Behind the scenes, Jeff Corder coordinates Hendricks County’s pandemic response 

By Stephanie Dolan

At a time when statistics and images of the coronavirus can invoke fear and paranoia, throughout Hendricks County men and women work behind the scenes to bring calm, order and certainty.

People look out for the county’s residents even when they might feel isolated and vulnerable.

Jeff Corder serves as the health department as a public preparedness coordinator. He spends his days creating plans for situations just like the coronavirus pandemic, including coordinating the medical reserve corps. 

To properly respond to public health emergencies like COVID-19, the Hendricks County Health Department teams up with the Hendricks County Medical Reserve Corp.

“A lot of our planning in the past was directed at anthrax emergencies,” said Corder who previously served as a firefighter and paramedic for 26 years at the Brownsburg Fire Territory. “That’s what the federal government kind of saw as our primary response capability. Then they started shifting to pandemic flu because of H1N1, and that was to set up vaccination clinics.”

In this health pandemic, the Hendricks County Health Department serves as the lead agency coordinating efforts.

“I am coordinating all the health and medical resources across the county,” Corder said. “Mainly, what my job has been the last few days has been getting personal protective equipment like masks, gowns, face shields and gloves, anything that I can get from our strategic national stockpile or our health care coalition.” 

Corder gets it in, counted, separated and back out to the community including long term care, assisted living, home health care and hospice facilities. 

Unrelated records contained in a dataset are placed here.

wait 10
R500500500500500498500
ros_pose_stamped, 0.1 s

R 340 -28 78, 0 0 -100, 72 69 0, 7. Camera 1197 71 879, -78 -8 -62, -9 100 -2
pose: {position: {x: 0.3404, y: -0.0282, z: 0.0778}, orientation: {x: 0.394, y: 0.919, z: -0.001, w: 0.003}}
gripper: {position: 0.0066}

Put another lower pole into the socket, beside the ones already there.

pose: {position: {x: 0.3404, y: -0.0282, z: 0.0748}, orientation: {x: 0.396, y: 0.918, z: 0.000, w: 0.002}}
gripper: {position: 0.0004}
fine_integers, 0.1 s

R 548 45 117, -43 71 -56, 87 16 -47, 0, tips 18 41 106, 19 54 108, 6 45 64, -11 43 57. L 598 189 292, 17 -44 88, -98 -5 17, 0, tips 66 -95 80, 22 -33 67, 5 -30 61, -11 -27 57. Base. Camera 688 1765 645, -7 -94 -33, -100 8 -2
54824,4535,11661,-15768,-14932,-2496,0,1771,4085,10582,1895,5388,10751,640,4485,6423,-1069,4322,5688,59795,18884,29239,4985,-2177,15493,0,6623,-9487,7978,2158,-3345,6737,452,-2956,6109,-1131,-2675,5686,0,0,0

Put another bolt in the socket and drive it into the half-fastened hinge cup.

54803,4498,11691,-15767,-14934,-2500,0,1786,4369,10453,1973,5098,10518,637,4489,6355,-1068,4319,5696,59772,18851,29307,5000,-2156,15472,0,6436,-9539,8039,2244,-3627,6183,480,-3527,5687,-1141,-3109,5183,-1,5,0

Corder works with Lisé Crouch, Hendricks County Emergency Management coordinator as incident co-directors.

“We can’t plan for everything, but we’re trying to be proactive,” Corder said who wants to be ready if and when testing kits come out. 

“We want to be ready with a plan if they do drive-thru testing and with quarantine shelters,” he said. “We’re planning for a large-scale event that hopefully won’t happen, but we want to be there and be proactive so that if it does happen we’re not behind the eight ball.”

This historic event is different from anything Corder has ever dealt with. 

“Not just because it’s so large in scale, but because we can’t bring a lot of people together, so we’ve had to be a little bit creative,” he said.

He’s called town managers to brainstorm how to handle drive-thru testing registrations, and that’s the tip of the iceberg. 

“All the health department nurses, and all the medical reserve corps people, it comes to me, and then I’m trying to delegate a lot of this,” he said. “They’ve all been extremely helpful.”

That volunteer roster now has 75 people.

“Most of them are FEMA trained,” said Susan Fox, secretary of the medical reserve corps board. “They understand the cascade of the chain of command in an event.”

That’s also important because in a large-scale emergency, towns and counties often go to FEMA for reimbursement of resources, and FEMA examines how many volunteers were FEMA trained before the event, Corder said. 

“We try to impress upon the volunteers to get incident command and/or national incident management system trained,” he said. “That way we know that they have a little bit of background knowledge into how things should take place along with the incident command structure.”

Despite the title, the Medical Reserve Corps does not require volunteers to have a medical or military background.

While there are nurses and those with response training on the team, Tom Stempson, corps board vice president, does not have that training. “There’s a place for everybody,” he said.

Stempson and Corder hope that people will see this as a way to help their community. “We want people to volunteer in Hendricks County,” Corder said. “We want the county to be as independent as possible for as long as possible.”

Boosting the volunteer roster would allow Corder to complete the plan he has in place of getting people into points of dispensing (PODS) when necessary. This could involve vaccinating or medicating all 167,000 people in Hendricks County in a matter of 48 hours. 

“That’s what my plans are supposed to include,” he said. “I’m planning for that. I wanted to make the Medical Reserve Corps as big and robust as possible because if we had something large, we could pull on this large reserve of volunteers.”

The COVID-19 pandemic became real to him when the first patient was diagnosed in Hendricks County.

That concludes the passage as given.